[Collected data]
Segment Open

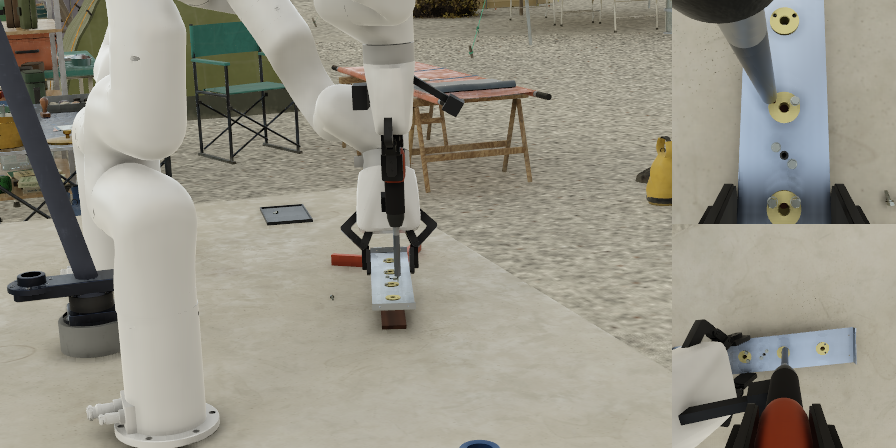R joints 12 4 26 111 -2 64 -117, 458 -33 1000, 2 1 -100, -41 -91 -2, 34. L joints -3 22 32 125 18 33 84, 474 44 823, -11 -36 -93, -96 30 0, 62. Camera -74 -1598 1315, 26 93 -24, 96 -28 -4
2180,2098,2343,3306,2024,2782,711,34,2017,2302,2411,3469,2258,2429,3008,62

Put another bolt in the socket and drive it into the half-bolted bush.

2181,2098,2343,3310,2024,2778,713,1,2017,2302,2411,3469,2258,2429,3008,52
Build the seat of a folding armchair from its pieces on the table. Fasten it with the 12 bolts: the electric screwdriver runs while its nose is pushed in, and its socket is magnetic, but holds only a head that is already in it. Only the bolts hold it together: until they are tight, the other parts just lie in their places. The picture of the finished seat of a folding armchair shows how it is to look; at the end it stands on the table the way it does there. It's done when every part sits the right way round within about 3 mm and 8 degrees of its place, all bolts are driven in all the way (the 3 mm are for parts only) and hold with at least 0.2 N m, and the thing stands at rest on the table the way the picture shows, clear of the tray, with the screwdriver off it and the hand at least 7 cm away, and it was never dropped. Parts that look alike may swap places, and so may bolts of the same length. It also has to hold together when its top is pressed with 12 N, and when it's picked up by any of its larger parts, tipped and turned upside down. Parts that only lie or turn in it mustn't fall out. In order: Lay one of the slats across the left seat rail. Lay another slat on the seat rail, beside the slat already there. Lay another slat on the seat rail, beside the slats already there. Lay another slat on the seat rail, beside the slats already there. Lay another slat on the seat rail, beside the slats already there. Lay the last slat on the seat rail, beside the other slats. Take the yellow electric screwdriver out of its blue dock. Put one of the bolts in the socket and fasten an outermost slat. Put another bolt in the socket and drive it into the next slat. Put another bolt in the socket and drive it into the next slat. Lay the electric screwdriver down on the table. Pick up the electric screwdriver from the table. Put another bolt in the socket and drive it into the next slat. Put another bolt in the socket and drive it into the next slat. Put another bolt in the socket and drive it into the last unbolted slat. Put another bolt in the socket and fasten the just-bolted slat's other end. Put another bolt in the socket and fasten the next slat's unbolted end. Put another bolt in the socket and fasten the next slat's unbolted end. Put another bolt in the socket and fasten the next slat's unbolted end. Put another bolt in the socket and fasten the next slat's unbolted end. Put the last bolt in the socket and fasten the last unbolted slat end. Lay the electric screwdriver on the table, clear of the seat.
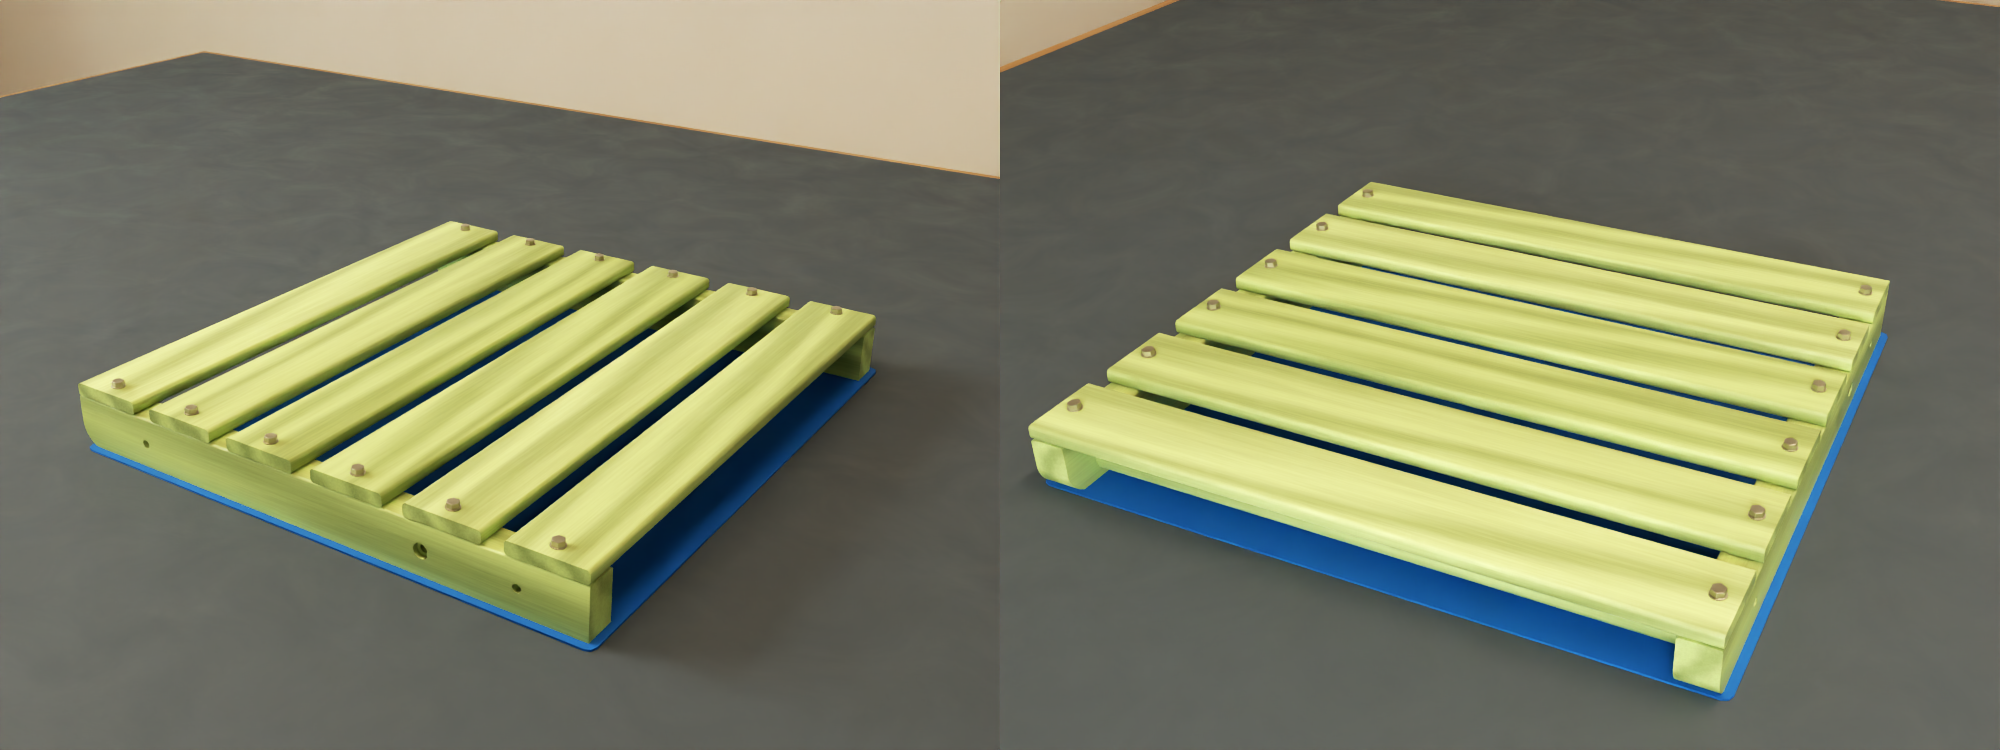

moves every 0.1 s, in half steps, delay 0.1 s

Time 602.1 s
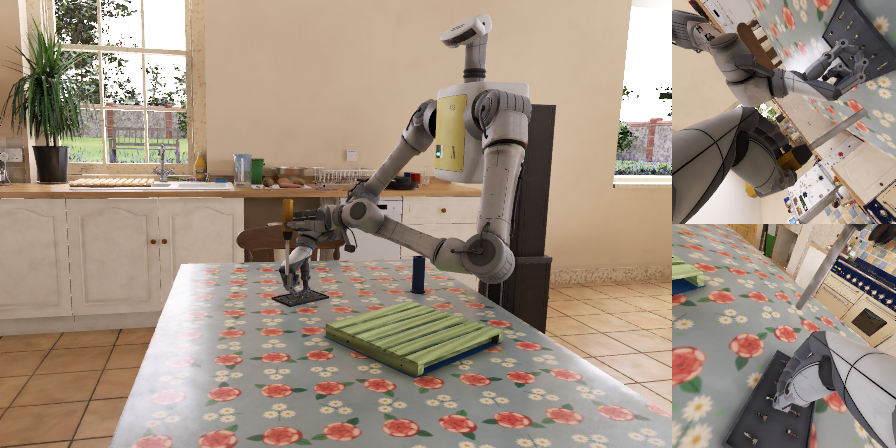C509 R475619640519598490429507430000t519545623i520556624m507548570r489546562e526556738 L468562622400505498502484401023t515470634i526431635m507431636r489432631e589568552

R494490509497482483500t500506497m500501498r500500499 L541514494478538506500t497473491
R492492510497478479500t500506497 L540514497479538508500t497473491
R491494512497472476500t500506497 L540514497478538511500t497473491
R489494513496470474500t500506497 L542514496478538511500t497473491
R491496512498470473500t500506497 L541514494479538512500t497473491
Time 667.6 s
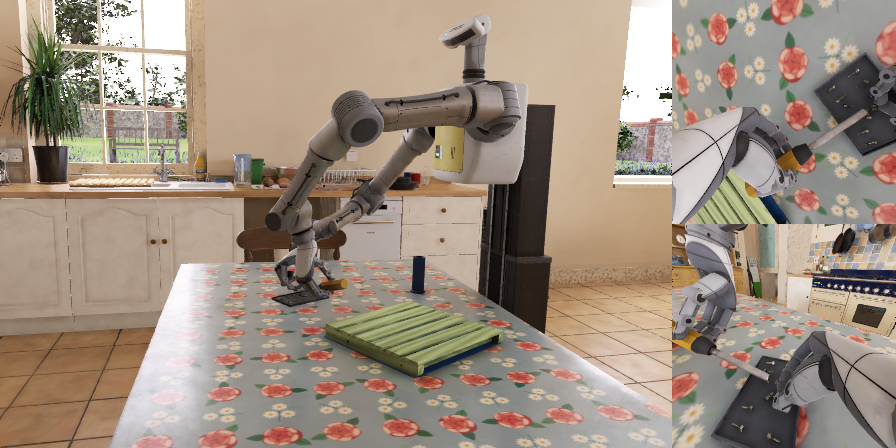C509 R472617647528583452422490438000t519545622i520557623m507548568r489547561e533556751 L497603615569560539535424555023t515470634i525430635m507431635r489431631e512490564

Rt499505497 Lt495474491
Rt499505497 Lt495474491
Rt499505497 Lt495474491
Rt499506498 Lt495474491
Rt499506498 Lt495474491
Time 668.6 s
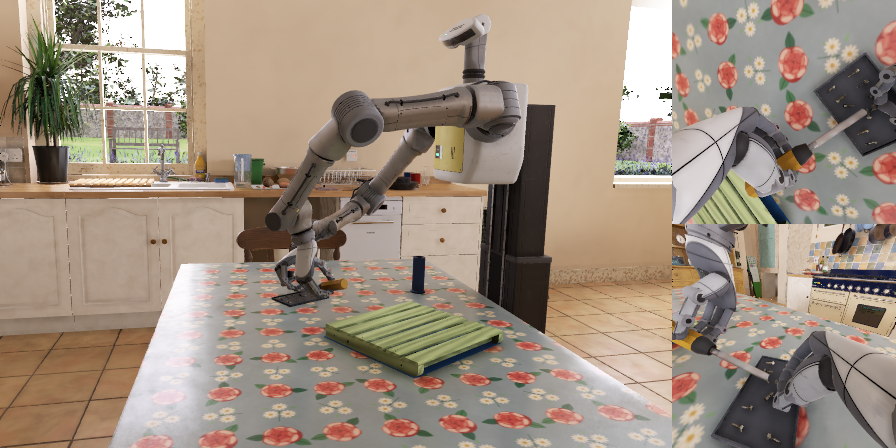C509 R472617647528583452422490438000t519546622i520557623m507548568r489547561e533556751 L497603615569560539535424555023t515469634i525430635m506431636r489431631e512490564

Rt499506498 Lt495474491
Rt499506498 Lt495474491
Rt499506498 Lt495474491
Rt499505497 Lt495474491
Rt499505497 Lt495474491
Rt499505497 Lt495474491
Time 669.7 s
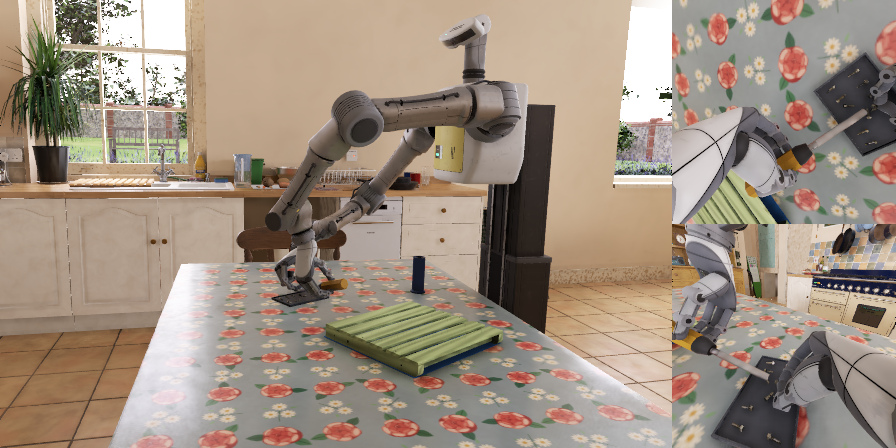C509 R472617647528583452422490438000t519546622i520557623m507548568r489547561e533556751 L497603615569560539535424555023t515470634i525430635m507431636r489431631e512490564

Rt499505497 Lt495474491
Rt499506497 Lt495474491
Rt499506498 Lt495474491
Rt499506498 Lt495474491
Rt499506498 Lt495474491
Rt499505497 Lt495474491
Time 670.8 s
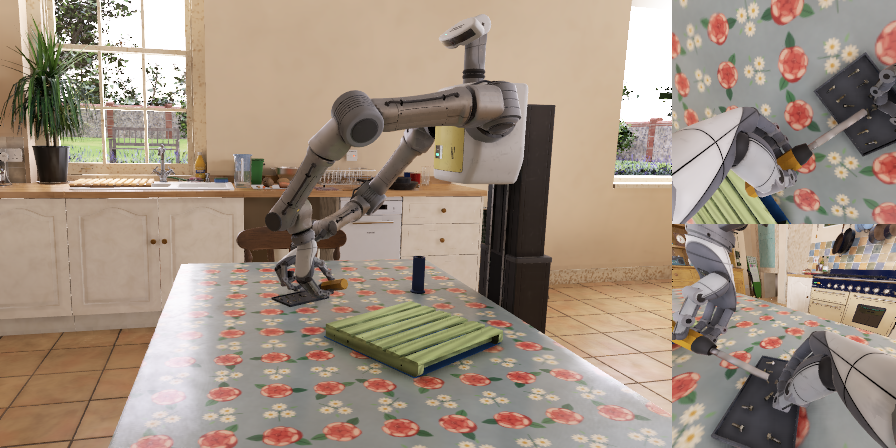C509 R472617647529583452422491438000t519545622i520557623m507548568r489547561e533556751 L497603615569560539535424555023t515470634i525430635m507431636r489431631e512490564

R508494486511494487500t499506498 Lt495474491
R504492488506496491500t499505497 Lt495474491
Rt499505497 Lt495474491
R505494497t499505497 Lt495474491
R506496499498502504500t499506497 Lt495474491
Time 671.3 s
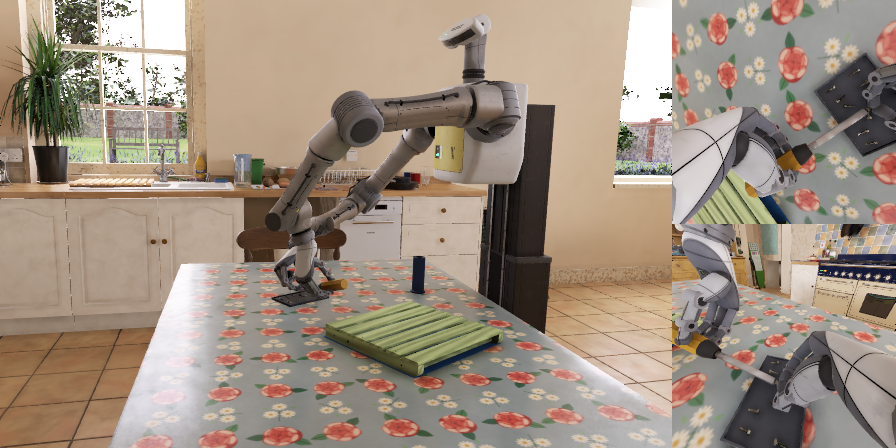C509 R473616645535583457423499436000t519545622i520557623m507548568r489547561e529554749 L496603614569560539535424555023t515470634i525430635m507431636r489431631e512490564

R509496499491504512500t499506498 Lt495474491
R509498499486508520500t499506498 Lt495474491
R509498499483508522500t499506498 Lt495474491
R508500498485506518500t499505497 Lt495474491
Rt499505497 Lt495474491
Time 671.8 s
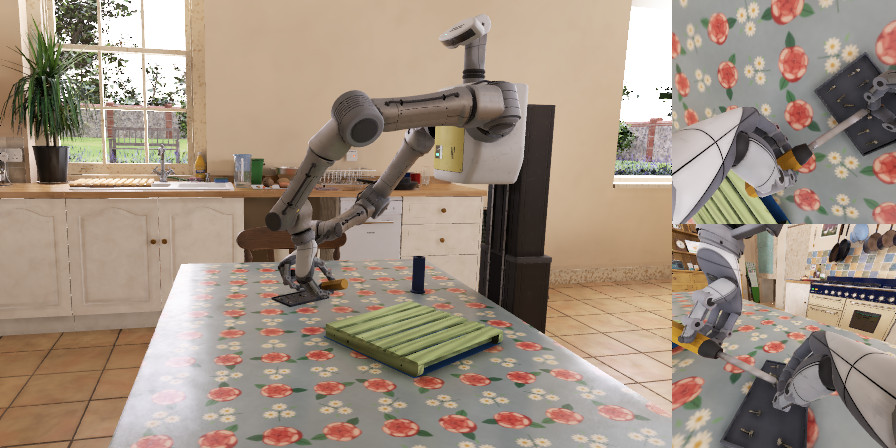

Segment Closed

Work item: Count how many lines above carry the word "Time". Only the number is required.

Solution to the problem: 7